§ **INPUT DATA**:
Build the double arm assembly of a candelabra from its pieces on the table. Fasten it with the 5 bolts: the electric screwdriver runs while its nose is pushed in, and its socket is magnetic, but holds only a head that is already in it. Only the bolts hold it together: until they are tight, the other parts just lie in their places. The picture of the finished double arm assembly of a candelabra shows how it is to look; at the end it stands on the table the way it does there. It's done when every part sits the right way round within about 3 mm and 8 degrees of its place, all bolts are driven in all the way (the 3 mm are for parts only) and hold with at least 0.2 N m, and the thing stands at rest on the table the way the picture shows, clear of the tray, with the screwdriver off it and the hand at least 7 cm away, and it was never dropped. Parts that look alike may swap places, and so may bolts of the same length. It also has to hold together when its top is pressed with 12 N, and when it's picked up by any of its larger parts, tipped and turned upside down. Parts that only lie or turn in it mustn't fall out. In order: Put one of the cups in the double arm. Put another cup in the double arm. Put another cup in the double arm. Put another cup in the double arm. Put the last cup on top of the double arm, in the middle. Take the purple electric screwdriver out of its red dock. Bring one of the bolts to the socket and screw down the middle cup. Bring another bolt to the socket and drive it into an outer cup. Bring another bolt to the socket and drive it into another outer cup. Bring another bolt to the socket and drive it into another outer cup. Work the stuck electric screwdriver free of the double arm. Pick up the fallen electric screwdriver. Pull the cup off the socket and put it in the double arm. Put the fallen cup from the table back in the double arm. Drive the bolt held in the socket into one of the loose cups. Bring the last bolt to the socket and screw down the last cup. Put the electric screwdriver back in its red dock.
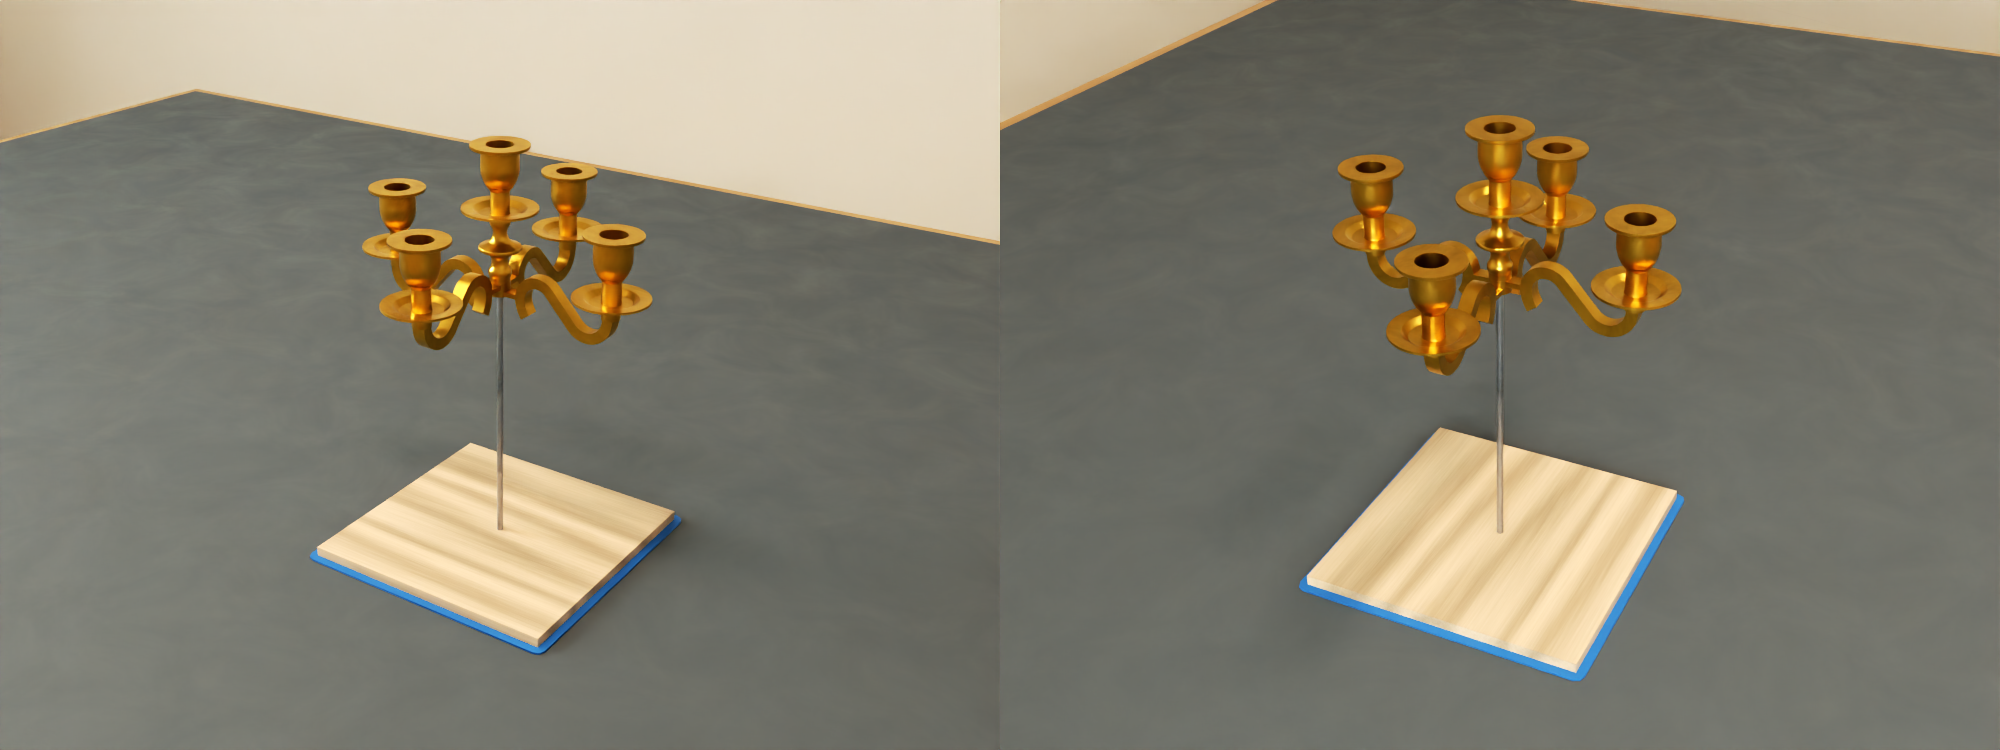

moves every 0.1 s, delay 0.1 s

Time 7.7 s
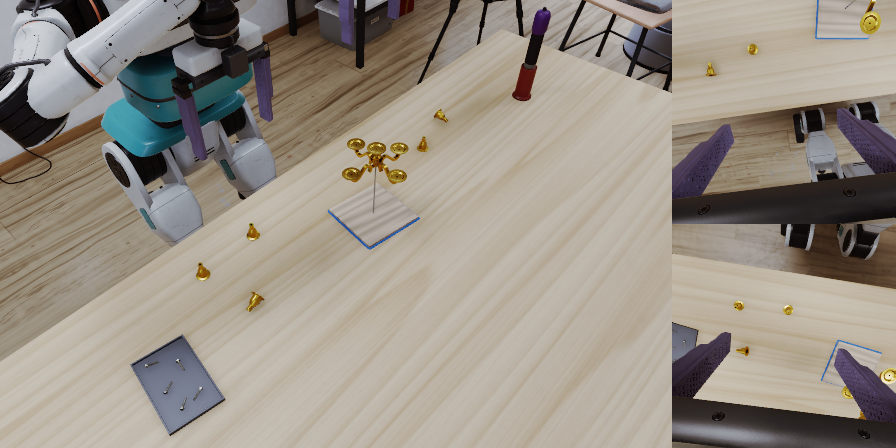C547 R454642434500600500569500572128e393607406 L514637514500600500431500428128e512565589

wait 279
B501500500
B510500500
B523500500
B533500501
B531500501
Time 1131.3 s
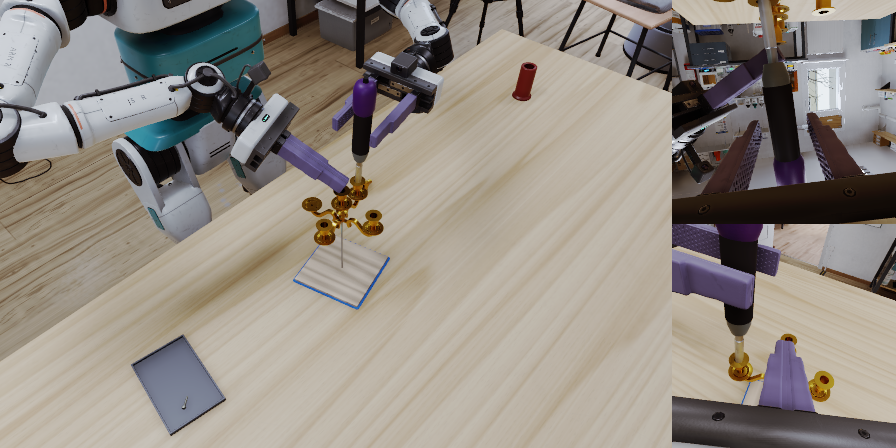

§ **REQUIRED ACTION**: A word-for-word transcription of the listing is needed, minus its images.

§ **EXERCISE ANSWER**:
Build the double arm assembly of a candelabra from its pieces on the table. Fasten it with the 5 bolts: the electric screwdriver runs while its nose is pushed in, and its socket is magnetic, but holds only a head that is already in it. Only the bolts hold it together: until they are tight, the other parts just lie in their places. The picture of the finished double arm assembly of a candelabra shows how it is to look; at the end it stands on the table the way it does there. It's done when every part sits the right way round within about 3 mm and 8 degrees of its place, all bolts are driven in all the way (the 3 mm are for parts only) and hold with at least 0.2 N m, and the thing stands at rest on the table the way the picture shows, clear of the tray, with the screwdriver off it and the hand at least 7 cm away, and it was never dropped. Parts that look alike may swap places, and so may bolts of the same length. It also has to hold together when its top is pressed with 12 N, and when it's picked up by any of its larger parts, tipped and turned upside down. Parts that only lie or turn in it mustn't fall out. In order: Put one of the cups in the double arm. Put another cup in the double arm. Put another cup in the double arm. Put another cup in the double arm. Put the last cup on top of the double arm, in the middle. Take the purple electric screwdriver out of its red dock. Bring one of the bolts to the socket and screw down the middle cup. Bring another bolt to the socket and drive it into an outer cup. Bring another bolt to the socket and drive it into another outer cup. Bring another bolt to the socket and drive it into another outer cup. Work the stuck electric screwdriver free of the double arm. Pick up the fallen electric screwdriver. Pull the cup off the socket and put it in the double arm. Put the fallen cup from the table back in the double arm. Drive the bolt held in the socket into one of the loose cups. Bring the last bolt to the socket and screw down the last cup. Put the electric screwdriver back in its red dock.

moves every 0.1 s, delay 0.1 s

Time 7.7 s
C547 R454642434500600500569500572128e393607406 L514637514500600500431500428128e512565589

wait 279
B501500500
B510500500
B523500500
B533500501
B531500501
Time 1131.3 s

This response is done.